A journey into Smooth Acid Jazz


Digging deeper into the roots of Acid Jazz you will find the group "Night Trains". Originally a live band led by bassist and founder Hugh Brooker their first single was "Open Channel D". The group also appeared on Polydor's "Acid Jazz And Other illicit grooves" compilation with "Now We Have Rhythm", and on Acid Jazz's "Totally Wired 2" with "The Killer". That was 1987, when Acid Jazz ruled the club scene in London.

The band toured with Africa Bambata, a legendary rapper, who is also to listen on some of their tracks of their first album "Checkmate", which was released in Europe and Japan in 1989. Caused by personal problems Hugh Brooker stopped band activity for a period and formed "the Humble Souls" with Simon Anniki (AKA Wildski) erstwhile rapper with Norman Cook's Beats International. But things didn't run well with this group and Hugh Brooker revived his old group "Night Trains" recording in July 1992 "Loaded". The album was recorded in one week in Acid Jazz' West End studios. Famous artists like "The Sandals" and "Jamiroquai" are also featured on this album. Grooves and rhythms were the ingredients of this album.

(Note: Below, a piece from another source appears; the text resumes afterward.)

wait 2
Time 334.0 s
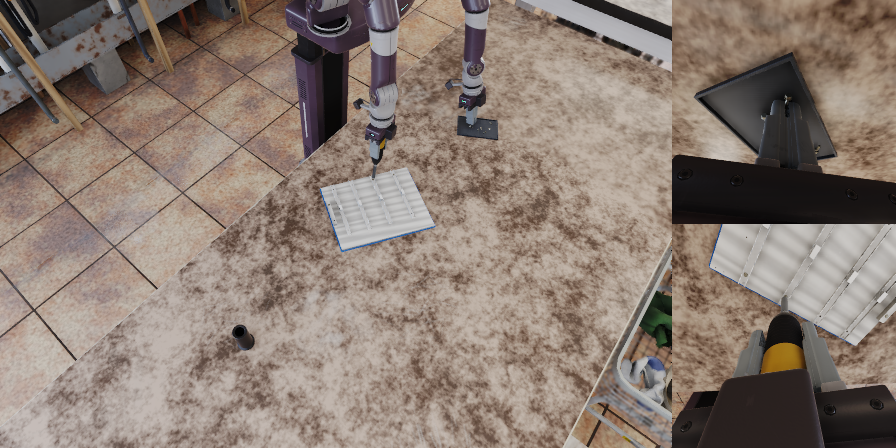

But Hugh Brooker prefered more melody structures and live performances. That's the content of the third album "Sleazeball" (1994). The single "Lovesick" was a commercial success with a wide radio play. The album appeared in U.S.A. on the Instinct Records label under the title "Miles Away". 

In 1997 they released still on the Acid Jazz label "Obstruct the doors, cause delay, and be dangerous". You find the title on many plates in London's tube. The infectious single of this album "The Wave" is one of my favorites and awaked my interest for this group.